It is not in me. I keep to myself, I survive in that way, only in that way. And that is not true, I wanted to say, but did not. You do not treat my father as you treat me.

"Perhaps you do not trust women," I said. "That is your right."

"I have trusted women-" she began, and did not finish. Then "That did harm. Great harm."

She sounded portentous, like a sibyl. I went quicker. She sighed after a little and said her side hurt her, she would go back. I asked if she needed to be accompanied. I asked in such a way that pride must make her refuse, as it did. I put a hand out to the hound, and willed him to stay, which he did. I watched her turn back with her hand to her side and her head down into the wind, toiling a little. I am young, I thought, and should have added "and bad," but did not. I watched her go and smiled. Part of me would have given almost anything for things to have been as they were before, for her not to be melodramatic and pitiful, but all I did was smile and then stride on, because I am at least young and strong.

[Note by Ariane Le Minier] Here there are some pages missing, and what is written becomes perfunctory and repetitive. I have not made photocopies of the rest of this month until the evening of Christmas. You may see this material if you wish.


CHRISTMAS NIGHT 1859

We all went to hear Mass at the church at midnight. My father and I always go. My grandfather would not enter the church; his principles were republican and atheist. I am not sure that my father's religious beliefs would please the Curé, if he were to discuss them with him, which he does not. But he believes strongly in the continuance of the life of the community, the Breton people, which includes Christmas and all its meanings, old and new. She says she is a member of the Church of England in England, but that here the faith of her fathers is the Catholic faith, in its Breton form. I think that the curé would be surprised to know what she thinks also, but he seems to welcome her into his church, and respects her isolation. She has been going up to the church more and more during Advent. She stands in the cold, looking at the work of the sculptor of the Calvary, the crude figures carved with such effort out of intractable granite. Ours has a good St Joseph, holding the ass, on the way to Bethlehem (our church is dedicated to St Joseph). My father spoke of how in our country the animals in the barns have speech on the night of the Nativity, when all the world is reconciled to its maker in primeval innocence, as it was in the days of the first Adam. She said, the Puritan Milton, on the contrary, makes the moment of the Nativity the moment of the death of Nature-at least, he calls on the old tradition that Greek travellers heard the shrines cry out on that night Weep, Weep, the great god Pan is dead. I said nothing. I watched him put his cloak round her shoulders and lead her up to our place in the front of the Church, and saw it, God help me, as a préfiguration of our life to come.

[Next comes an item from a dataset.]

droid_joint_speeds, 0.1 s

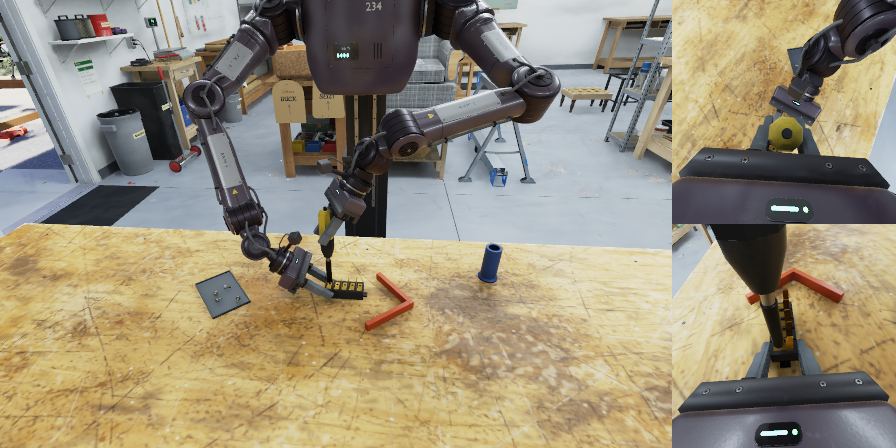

It is always so beautiful when the candles are lit to signify the new world, the new year, the new life. Our heavy little church is not unlike the cave where the birth of Jesus is so often pictured. The people knelt and prayed, shepherds and fishermen. I knelt too, and tried to turn my confused thoughts into some kind of charity and goodwill, to pray in my way. I prayed, as I always pray, that the people would understand the spirit in which my father keeps those festivals only that he considers universal-for him, the nativity is the winter solstice, the turning of the earth to the light. The Curé is afraid of him. He knows he should remonstrate, and dare not.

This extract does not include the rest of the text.